Accurate Markerless Jaw Tracking for Facial Performance Capture
We present the first method to accurately track the invisible jaw based solely on the visible skin surface, without the need for any markers or augmentation of the actor.
July 12, 2019
ACM Siggraph 2019
Authors
Gaspard Zoss (Disney Research/ETH Joint PhD)
Thabo Beeler (Disney Research)
Markus Gross (Disney Research/ETH Zurich)
Derek Bradley (Disney Research)
Accurate Markerless Jaw Tracking for Facial Performance Capture
We present the first method to accurately track the invisible jaw based solely on the visible skin surface, without the need for any markers or augmentation of the actor. As such the method can readily be integrated with off-the-shelf facial performance capture systems.
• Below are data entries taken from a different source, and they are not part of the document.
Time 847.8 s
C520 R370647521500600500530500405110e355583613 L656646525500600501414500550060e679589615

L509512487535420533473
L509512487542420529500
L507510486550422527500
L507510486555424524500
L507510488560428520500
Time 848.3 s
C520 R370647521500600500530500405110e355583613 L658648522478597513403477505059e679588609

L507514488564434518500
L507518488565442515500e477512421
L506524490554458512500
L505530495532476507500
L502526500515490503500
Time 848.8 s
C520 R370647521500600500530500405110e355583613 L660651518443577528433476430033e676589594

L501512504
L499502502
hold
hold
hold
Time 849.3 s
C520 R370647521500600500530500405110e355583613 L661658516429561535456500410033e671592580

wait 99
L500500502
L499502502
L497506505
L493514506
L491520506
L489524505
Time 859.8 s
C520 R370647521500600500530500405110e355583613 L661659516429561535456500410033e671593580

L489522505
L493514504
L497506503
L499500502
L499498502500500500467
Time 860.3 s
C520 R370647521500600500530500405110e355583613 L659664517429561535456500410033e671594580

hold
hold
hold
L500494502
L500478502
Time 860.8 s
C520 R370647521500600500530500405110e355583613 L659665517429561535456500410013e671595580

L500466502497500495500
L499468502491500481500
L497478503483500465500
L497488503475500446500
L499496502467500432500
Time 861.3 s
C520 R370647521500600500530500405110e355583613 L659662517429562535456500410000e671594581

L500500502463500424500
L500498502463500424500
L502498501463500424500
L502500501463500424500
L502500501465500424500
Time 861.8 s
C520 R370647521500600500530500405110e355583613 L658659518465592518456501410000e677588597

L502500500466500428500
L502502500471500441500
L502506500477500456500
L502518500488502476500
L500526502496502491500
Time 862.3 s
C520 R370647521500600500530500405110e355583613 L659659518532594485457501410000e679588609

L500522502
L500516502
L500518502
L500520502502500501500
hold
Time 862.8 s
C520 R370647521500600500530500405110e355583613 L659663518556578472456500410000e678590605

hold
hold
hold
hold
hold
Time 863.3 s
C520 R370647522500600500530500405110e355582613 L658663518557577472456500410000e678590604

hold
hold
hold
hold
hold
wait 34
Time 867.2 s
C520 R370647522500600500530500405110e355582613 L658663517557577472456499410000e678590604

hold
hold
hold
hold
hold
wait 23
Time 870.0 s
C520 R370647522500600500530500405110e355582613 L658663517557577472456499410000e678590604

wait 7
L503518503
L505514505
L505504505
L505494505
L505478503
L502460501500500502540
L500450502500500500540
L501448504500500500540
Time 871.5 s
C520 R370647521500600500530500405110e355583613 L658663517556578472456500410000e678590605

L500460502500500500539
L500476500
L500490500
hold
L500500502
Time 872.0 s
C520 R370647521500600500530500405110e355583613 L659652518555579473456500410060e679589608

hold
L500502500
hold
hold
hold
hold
The core idea is to learn a non-linear mapping from the skin deformation to the underlying jaw motion on a dataset where ground-truth jaw poses have been acquired, and then to retarget the mapping to new subjects. Solving for the jaw pose plays a central role in visual effects pipelines, since accurate jaw motion is required when retargeting to fantasy characters and for physical simulation. Currently, this task is performed mostly manually to achieve the desired level of accuracy, and the presented method has the potential to fully automate this labour intense and error prone process.